So how did medieval readers locate books, especially when they owned a lot of them? The answer lies in a neat trick that resembles our modern GPS : a book was tagged with a unique identifier (a shelfmark) that was entered into a searchable database (a library catalogue), which could subsequently be consulted with a handheld device (a portable version of the catalogue). Here is how to plot the route to a specific book in the medieval library.
Shelfmark
Medieval shelfmark. London, British Library, Royal MS 10 A.xi
The most effective tool for retrieving a book in medieval times was to give it a number and placing it in the correct sequential order on the shelf. It is still common practice in modern libraries, for good reason: as long as the shelver puts the object back in the right spot, you will be able to find it again quickly. Such book numbers—shelfmarks—come in various forms. The more books a library owned, the more complex the shelfmarks had to become. The most simple type merely stated that the book in question was the “twelfth volume” in the cupboard (image above).

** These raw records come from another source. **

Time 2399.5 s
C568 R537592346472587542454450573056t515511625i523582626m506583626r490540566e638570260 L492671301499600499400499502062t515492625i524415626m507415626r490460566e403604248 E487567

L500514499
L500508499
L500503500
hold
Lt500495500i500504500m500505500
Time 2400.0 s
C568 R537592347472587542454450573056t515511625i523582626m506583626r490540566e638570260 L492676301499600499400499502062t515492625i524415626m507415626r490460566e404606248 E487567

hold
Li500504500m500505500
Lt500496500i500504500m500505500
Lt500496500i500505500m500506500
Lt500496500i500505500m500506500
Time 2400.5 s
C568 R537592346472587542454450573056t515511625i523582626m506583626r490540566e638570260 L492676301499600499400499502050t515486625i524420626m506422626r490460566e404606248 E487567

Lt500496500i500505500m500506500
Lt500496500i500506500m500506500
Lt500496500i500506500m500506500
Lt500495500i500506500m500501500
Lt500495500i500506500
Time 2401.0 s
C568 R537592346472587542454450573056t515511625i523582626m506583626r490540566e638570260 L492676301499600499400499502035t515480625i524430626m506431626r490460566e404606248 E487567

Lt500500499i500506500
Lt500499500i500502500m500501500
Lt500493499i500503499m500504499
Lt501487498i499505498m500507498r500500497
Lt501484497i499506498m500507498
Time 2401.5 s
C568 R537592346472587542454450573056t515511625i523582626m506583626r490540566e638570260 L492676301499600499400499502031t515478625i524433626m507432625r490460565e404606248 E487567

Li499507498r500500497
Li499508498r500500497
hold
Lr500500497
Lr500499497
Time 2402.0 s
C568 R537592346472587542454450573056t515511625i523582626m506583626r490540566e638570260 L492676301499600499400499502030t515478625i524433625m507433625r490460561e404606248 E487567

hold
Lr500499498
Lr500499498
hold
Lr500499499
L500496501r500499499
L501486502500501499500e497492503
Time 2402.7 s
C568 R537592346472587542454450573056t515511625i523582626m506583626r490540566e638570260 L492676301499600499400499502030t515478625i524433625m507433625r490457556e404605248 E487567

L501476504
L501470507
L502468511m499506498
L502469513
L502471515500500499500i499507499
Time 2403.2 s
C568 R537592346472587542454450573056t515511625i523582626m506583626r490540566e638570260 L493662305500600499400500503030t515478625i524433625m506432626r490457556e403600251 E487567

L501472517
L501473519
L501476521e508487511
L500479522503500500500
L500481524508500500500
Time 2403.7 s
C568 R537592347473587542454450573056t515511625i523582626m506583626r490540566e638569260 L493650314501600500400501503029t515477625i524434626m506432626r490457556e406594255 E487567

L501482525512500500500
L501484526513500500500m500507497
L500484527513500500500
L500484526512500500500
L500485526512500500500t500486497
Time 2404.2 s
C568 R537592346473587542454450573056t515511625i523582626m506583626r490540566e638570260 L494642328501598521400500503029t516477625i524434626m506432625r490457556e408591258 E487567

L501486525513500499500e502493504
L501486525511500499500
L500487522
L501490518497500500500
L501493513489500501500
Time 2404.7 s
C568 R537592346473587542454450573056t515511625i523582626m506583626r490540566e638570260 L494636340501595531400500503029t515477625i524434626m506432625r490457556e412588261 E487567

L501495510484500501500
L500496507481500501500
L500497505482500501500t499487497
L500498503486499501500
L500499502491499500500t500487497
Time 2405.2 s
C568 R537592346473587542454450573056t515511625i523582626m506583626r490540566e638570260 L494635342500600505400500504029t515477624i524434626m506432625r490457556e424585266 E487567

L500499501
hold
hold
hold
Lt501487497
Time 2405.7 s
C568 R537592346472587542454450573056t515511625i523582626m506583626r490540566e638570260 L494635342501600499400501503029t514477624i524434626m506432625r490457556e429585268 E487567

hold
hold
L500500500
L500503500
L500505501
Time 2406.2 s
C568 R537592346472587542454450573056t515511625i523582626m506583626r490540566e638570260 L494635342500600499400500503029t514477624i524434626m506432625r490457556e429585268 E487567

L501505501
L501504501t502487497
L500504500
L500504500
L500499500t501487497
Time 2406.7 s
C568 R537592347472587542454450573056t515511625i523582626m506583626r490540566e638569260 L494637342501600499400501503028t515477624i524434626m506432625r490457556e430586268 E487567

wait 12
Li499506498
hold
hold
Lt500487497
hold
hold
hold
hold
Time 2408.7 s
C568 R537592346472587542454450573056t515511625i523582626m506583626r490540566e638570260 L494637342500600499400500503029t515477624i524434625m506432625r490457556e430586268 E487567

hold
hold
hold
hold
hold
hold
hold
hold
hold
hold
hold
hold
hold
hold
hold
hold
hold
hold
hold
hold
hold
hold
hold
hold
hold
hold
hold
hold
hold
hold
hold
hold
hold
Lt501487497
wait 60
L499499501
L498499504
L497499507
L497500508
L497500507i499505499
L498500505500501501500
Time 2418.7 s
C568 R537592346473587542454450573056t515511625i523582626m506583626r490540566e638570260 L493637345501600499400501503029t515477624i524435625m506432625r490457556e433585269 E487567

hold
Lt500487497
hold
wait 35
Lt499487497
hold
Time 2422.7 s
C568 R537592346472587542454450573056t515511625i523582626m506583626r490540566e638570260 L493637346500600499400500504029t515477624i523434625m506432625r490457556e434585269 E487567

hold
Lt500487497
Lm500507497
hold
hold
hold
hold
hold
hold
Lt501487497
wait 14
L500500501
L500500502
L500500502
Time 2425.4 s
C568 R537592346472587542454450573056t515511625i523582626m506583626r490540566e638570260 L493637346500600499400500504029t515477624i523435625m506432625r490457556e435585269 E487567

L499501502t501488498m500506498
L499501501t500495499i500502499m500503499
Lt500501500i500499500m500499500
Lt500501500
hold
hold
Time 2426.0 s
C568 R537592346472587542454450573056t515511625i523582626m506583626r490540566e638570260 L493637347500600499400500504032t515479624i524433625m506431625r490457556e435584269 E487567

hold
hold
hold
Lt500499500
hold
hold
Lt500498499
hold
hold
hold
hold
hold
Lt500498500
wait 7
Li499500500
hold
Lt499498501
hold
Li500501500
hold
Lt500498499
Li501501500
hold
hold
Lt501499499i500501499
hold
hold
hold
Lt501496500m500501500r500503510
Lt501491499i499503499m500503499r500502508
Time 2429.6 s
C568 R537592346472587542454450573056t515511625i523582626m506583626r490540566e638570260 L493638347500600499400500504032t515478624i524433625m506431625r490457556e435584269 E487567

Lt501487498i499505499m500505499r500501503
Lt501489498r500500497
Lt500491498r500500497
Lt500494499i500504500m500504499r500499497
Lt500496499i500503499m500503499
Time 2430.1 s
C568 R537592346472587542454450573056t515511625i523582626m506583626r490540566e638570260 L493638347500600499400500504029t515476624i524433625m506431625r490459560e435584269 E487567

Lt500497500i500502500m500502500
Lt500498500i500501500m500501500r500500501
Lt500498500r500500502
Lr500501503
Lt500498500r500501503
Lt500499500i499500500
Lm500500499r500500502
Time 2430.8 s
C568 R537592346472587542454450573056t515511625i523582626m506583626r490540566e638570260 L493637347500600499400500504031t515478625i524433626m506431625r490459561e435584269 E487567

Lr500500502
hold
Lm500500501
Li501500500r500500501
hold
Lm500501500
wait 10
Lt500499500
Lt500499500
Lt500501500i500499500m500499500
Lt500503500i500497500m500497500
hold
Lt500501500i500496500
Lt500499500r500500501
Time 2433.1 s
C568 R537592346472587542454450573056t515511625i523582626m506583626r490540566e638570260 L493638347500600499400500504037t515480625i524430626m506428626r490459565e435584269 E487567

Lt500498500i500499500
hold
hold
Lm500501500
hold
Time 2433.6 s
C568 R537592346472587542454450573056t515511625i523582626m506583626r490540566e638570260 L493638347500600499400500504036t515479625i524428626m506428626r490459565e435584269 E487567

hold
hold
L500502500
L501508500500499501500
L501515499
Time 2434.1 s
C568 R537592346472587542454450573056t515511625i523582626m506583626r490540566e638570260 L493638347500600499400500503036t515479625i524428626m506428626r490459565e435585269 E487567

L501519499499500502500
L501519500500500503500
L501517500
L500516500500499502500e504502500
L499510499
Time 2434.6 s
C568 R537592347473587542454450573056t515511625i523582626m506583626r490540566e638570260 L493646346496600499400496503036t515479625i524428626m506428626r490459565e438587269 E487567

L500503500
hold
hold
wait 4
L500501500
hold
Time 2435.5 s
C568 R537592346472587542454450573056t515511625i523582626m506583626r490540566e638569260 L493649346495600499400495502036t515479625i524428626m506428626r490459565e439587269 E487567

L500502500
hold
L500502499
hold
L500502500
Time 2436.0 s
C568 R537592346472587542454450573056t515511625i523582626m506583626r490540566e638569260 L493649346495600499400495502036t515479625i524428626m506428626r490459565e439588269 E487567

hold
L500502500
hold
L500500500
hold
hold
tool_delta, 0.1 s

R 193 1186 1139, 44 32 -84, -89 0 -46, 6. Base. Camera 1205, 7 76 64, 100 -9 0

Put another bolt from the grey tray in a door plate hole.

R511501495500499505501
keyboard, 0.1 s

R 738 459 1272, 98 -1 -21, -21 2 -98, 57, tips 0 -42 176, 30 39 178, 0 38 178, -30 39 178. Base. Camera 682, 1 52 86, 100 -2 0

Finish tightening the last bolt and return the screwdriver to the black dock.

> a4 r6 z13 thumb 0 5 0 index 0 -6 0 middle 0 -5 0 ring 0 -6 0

Ghent, University Library, MS 941 (14th century), flyleaf with title and faint shelfmark “A” (15th century),
Similarly, in small collections books were marked with single letters. In Bethlehem Priory near Brussels each item in the small library of Middle Dutch (i.e. non-Latin) books was given a letter, which was placed on an empty page in front of the manuscript together with a short title. The first volume in this mini library was a late-fourteenth-century copy of works by the mystic Hadewijch (above), and on the flyleaf we can still faintly read “Visiones haywigis. A,” showing it was the first book on the shelf.
Chained library “De Librije” in Zutphen, The Netherlands, photo: Erik Kwakkel
Larger libraries–exceeding 26 books–needed a more sophisticated shelfmark system. A particularly clever one is found in manuscripts that were placed on lecterns, like those used in chained libraries. The shelfmarks had two components: a letter that pointed to the appropriate lectern, and a number that indicated the book’s position on the shelf. Because manuscripts were placed on both sides of the lectern, color was added to distinguish between the sides: red numbers referred to books placed on the right side, black ones to those on the left.
The shelfmark tag on the front cover of Lucan’s Pharsalia (below) (“Q 2″) is a variation on this theme. Here the letter was made red so as to indicate on what side of the lectern the book was to be placed. It shows that the fifteenth-century owner of the book, the Benedictine Abbey of Egmond, near Amsterdam, owned a lectern library. Much like a modern GPS, the tag “(red) Q 2″ ties the manuscript to a unique location: it is the third book on the right side of the sixteenth lectern.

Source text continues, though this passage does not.